This repository contains a sample audio file for a practical interview question for the AI Engineer position. The goal is to assess your ability to implement an end-to-end ASR (Automatic Speech Recognition) system using modern AI techniques.
You are required to create a complete Google Colab notebook that processes the provided audio file and outputs the transcribed text. The notebook should demonstrate your skills in data handling, model selection/implementation, and inference.
-
Input: Use the sample audio file provided in this repository:
sample_audio.mp3(or replace with the actual filename if different). This is a short voice recording in Persian for testing ASR capabilities. -
Requirements:
- Implement an ASR algorithm from scratch or using pre-trained models (e.g., via libraries like Hugging Face Transformers, SpeechRecognition, or Whisper by OpenAI). You may fine-tune if necessary, but keep it efficient for Colab.
- The notebook must include:
- Loading and preprocessing the audio file (e.g., handling sampling rate, noise reduction if needed).
- The core ASR model/inference pipeline.
- Output: The transcribed text from the audio.
- Evaluation: Optionally, include metrics like Word Error Rate (WER) if you have a ground truth transcript (not provided; you can assume or generate one for demo).
- Use Python and standard libraries/tools available in Colab (e.g., install dependencies like
transformers,torch,librosa, etc., via!pip install). - Ensure the notebook is self-contained, runnable in Colab, and well-documented with comments explaining each step.

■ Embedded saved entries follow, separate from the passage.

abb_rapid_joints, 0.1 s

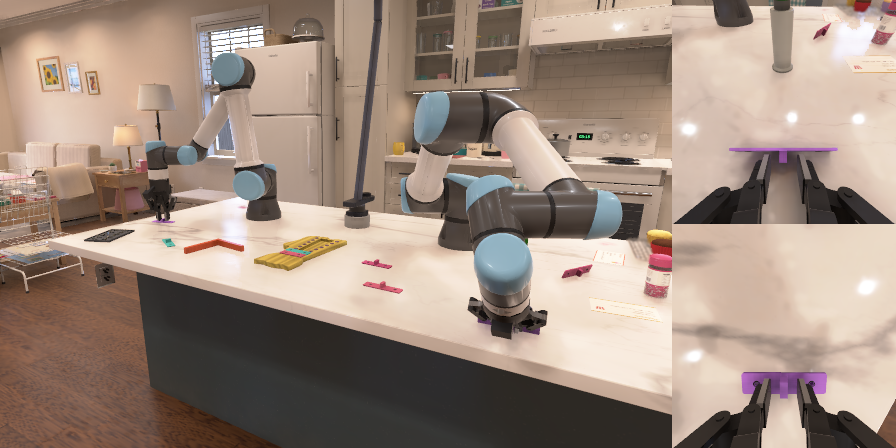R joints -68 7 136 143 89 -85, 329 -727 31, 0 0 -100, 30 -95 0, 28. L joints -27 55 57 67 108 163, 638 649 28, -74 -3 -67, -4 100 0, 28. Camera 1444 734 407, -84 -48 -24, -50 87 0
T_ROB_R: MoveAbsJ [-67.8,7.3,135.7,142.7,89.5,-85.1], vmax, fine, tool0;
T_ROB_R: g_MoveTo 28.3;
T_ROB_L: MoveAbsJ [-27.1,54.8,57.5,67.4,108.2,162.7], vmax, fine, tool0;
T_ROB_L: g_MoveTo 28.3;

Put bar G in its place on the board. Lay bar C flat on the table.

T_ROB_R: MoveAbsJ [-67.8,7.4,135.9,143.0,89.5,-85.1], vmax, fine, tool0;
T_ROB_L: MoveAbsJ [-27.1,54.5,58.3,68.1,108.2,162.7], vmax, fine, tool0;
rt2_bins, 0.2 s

- Handle edge cases: Audio format compatibility, potential errors, and runtime efficiency (should run in under 5-10 minutes on Colab's free tier).
-
Deliverables:
- A single Google Colab notebook (.ipynb file AND its shareable LINK).
- The final output cell should print the transcribed text clearly, e.g.:
Transcribed Text: "This is a sample voice for ASR testing." - Submit the notebook via [email/link/pull request] as instructed in the interview process.

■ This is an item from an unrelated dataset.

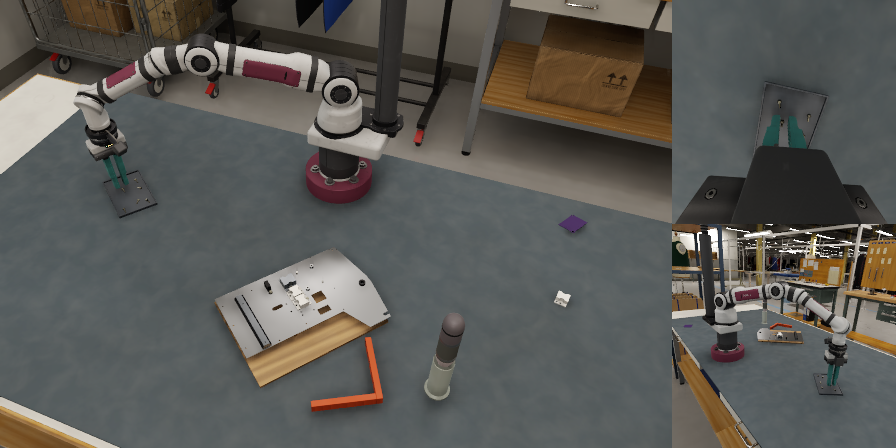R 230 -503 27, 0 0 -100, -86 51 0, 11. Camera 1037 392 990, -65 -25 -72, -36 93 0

- Time Limit: Complete this by the required deadline that your AI mentor/interviewer told to simulate real-world problem-solving.
- Originality: Avoid copying entire code blocks from tutorials; demonstrate understanding by customizing the implementation.

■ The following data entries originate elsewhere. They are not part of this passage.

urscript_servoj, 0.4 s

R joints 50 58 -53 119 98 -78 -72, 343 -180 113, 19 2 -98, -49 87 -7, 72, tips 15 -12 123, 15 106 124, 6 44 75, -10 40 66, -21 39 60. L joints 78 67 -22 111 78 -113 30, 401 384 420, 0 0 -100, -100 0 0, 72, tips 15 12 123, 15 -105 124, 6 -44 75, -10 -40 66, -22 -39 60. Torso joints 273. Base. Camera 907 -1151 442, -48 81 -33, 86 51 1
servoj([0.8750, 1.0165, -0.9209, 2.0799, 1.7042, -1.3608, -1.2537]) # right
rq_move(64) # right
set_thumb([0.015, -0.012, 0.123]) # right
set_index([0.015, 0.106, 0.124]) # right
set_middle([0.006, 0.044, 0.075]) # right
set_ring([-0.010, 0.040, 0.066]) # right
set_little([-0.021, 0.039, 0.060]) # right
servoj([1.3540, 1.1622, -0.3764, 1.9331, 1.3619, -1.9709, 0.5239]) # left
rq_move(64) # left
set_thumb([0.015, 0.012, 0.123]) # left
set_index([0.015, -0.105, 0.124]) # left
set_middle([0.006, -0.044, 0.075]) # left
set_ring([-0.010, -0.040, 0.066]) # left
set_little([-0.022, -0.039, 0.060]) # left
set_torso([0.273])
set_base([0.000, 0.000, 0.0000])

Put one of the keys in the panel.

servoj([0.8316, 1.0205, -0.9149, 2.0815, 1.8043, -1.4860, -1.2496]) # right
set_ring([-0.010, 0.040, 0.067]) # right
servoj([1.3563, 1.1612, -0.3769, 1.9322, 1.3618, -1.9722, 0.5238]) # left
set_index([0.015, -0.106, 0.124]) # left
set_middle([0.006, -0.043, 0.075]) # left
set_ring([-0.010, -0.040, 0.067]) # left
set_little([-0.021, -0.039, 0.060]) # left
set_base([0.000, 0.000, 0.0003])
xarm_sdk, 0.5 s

- Best Practices: Use version control (e.g., commit your notebook to a fork of this repo if possible), modular code, and error handling.
- Resources: You can reference open-source models like Whisper, Wav2Vec, or CTC-based approaches. No proprietary APIs without free access.
- Questions? If anything is unclear, ask during the interview.
- Fork or clone this repository.
- Open Google Colab: Go to colab.research.google.com and upload/create your notebook.
- Download the
sample_audio.mp3from this repo and upload it to your Colab session (or access via GitHub URL). - Implement and test your ASR pipeline.
Good luck! We're excited to see your solution.